Stemming from this, he’s adamant about remembering where he came from. “It’s an interesting thing to make art for a place that doesn’t exist,” Diggs says, speaking of an Oakland that’s nearly unrecognizable from the place where he grew up. “Oakland is changing so fast, and most of the people I grew up with live elsewhere. Even if they’re still in the Bay and still claim it, they live on the outskirts and come into Oakland to hang out sometimes.”
Set in his hometown, Blindspotting tackles themes of memory and loss—the latter due in this case to gentrification and displacement of natives. Although it’s set far, far away from Oakland, Snowpiercer grapples with similar themes: A failed global-warming experiment kills much of the planet, plunging it into ice and carving ever-deepening divisions between the haves and the have-nots.
The idea of using science fiction to confront real-world concerns has always interested Diggs, a self-proclaimed Star Trek fan. “Fucking climate change scares the shit out of me right now,” he says. “Snowpiercer barely seems like scifi at this point.”
If there’s another thread running through Diggs’s projects—which will soon include the Showtime limited series The Good Lord Bird, in which he plays Frederick Douglass—it’s that he wants to choose characters who continue to push our cultural conversation forward. (He’ll also put his spin on a beloved crustacean when he voices Sebastian in Disney’s remake of The Little Mermaid.) “I don’t like to play in worlds where stupidity is excused or justified or is part of the world,” Diggs says, emphasizing his preference for complex studies of human desires and conflicts.

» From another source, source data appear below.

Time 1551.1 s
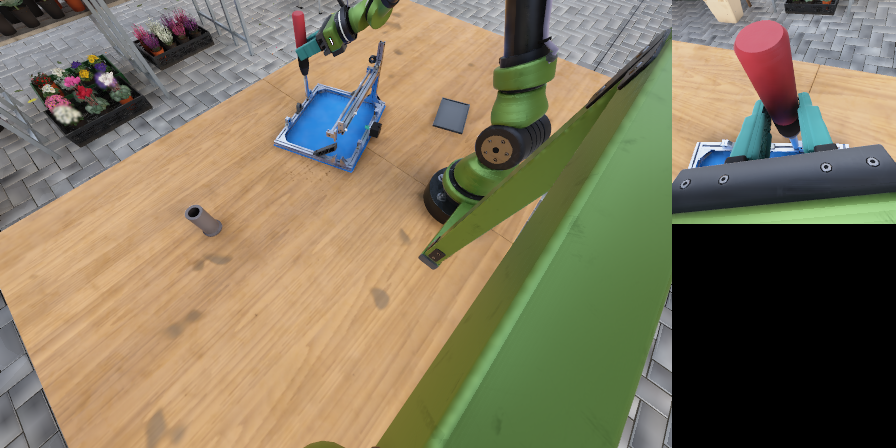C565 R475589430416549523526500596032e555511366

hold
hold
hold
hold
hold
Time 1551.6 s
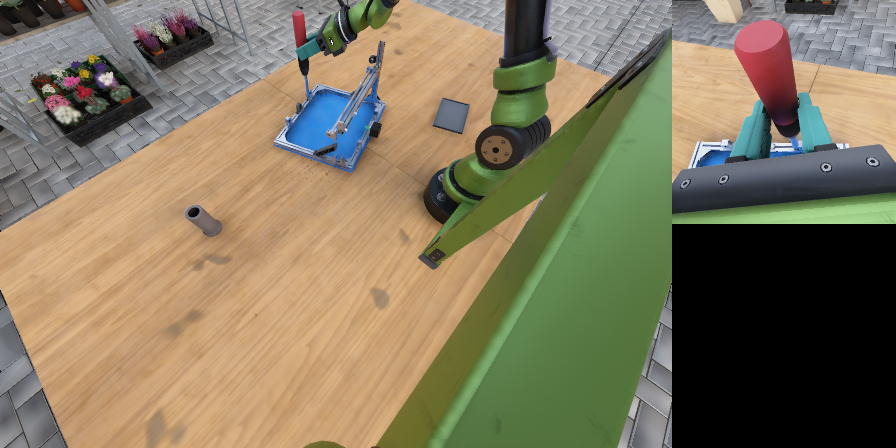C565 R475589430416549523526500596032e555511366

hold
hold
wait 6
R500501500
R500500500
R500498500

That’s true even when they’re controversial. Take his recent turn in the off-Broadway play White Noise: In last year’s buzzy production from Pulitzer Prizewinning playwright Suzan-Lori Parks, his character has an encounter with the police and then asks his white friend to be his owner in order to feel safer in the world. It is dangerous territory for a play to explore, but Diggs loves working with black artists who have something to say about race and politics in America. Among those who earn his praise: Moonlight co-writer Tarell Alvin McCraney, poet Chinaka Hodge (“my favorite writer of words”), 2019 Pulitzer-winning playwright Jackie Sibblies Drury and Slave Play playwright (and Fall 2019 Playboy Interview subject) Jeremy O. Harris.
Diggs has learned a lot shooting Snowpiercer scenes alongside his Oscar-winning co-star Jennifer Connelly—lessons that will come in handy as he seeks to increase his impact outside of the New York theater scene that incubated his career.

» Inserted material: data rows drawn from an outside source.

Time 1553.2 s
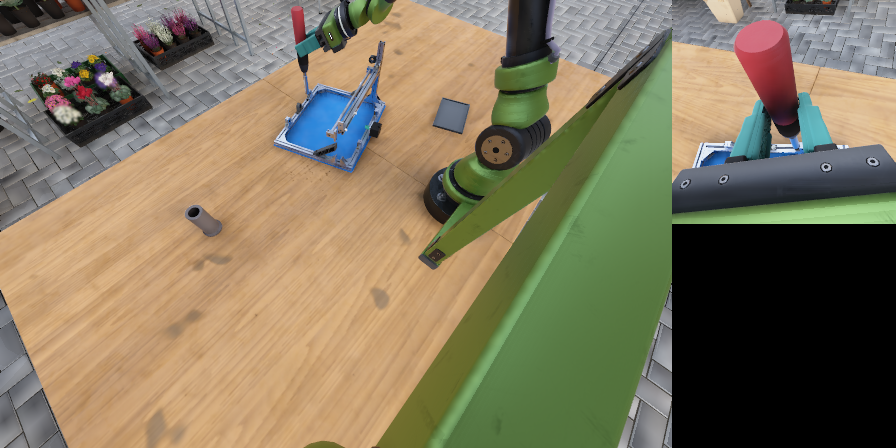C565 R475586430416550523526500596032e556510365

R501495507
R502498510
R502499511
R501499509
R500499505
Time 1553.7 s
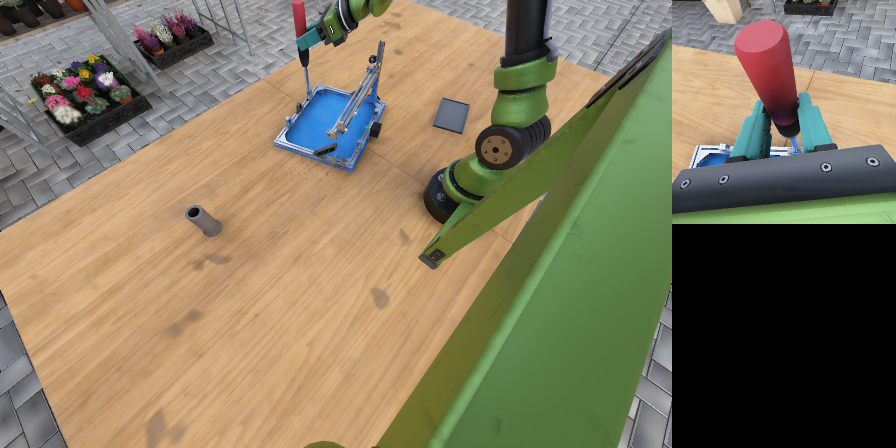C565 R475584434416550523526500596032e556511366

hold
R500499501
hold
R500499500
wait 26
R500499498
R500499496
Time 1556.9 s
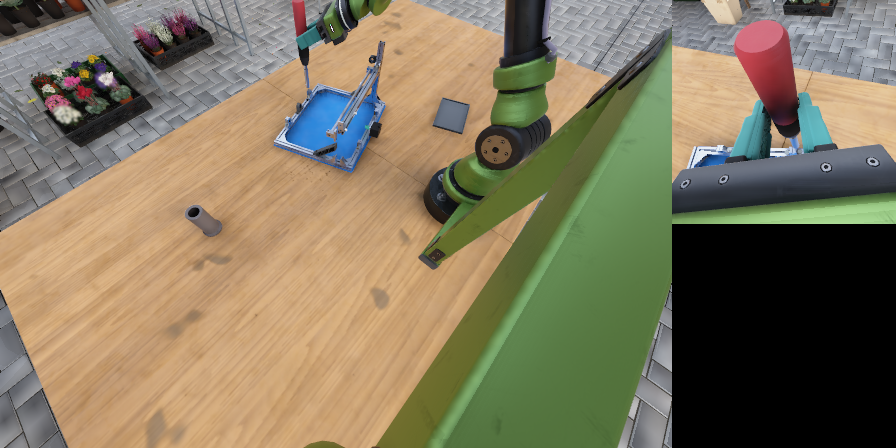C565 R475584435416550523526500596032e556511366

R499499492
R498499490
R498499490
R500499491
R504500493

“Music these days has become accessible to everybody, and that’s good, so I always want to keep making music,” he says. (In addition to his many acting projects, Diggs fronts the hip-hop group Clipping.) “That’s another reason it’s important to work in TV and film: Those are actually more accessible than theater in a lot of ways. Even if I’m sort of uncomfortable with them, I want to figure out ways to tell the important stories by those means.”
Talk of the future raises another question: Has his father’s evolved masculinity inspired Diggs to raise a family of his own? The artist says he “desperately” wants to have kids and explains how his creative choices will factor into the herculean task of fatherhood.

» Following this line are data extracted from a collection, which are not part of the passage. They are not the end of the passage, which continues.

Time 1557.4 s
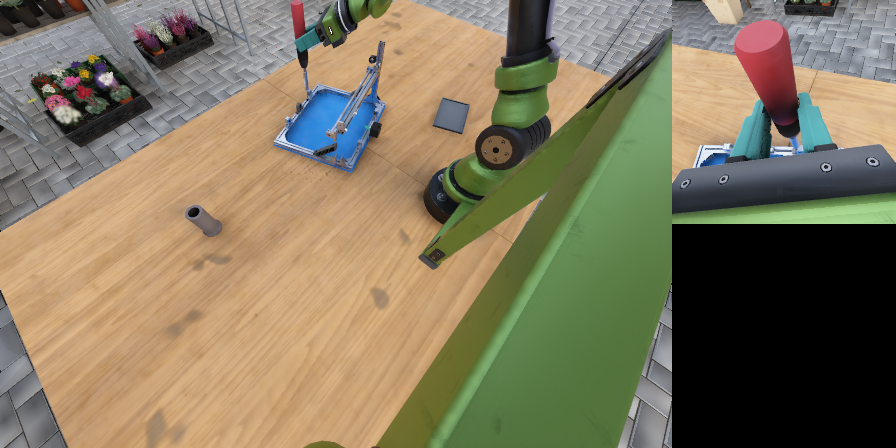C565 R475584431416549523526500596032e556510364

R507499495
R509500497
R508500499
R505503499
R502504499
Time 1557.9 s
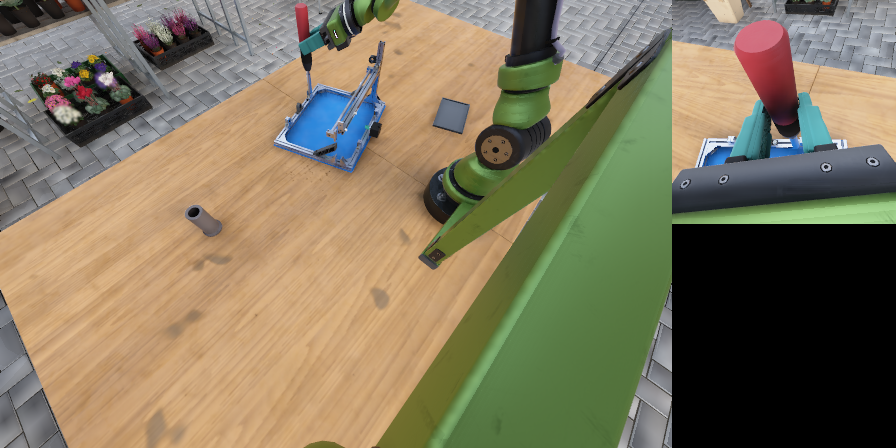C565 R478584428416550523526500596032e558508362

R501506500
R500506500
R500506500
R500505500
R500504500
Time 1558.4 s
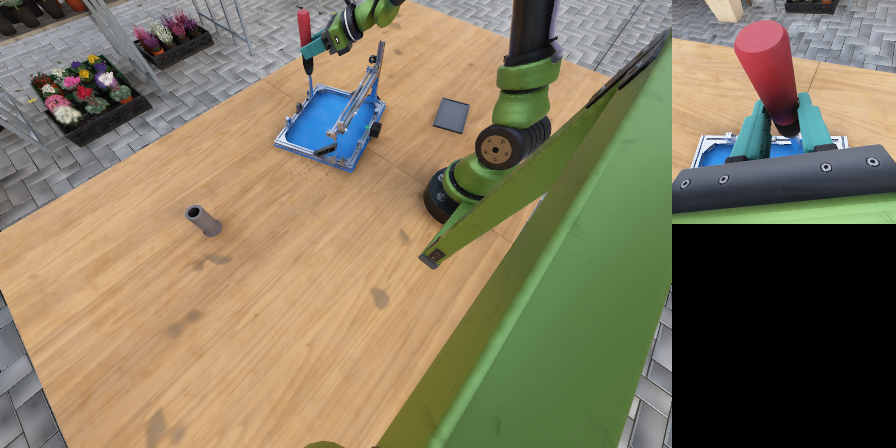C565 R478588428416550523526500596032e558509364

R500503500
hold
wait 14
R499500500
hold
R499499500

“Raising black kids in the world, I want them to be less afraid than I was,” he says. “I wonder, What the hell kind of place am I bringing a kid into, and is that okay? That’s stressful, and it also makes me want to keep making art that’s important and speaks to those things.”
He concludes the thought on a note that would surely make his father proud. “I want the world to be better for my children, whenever they get here.”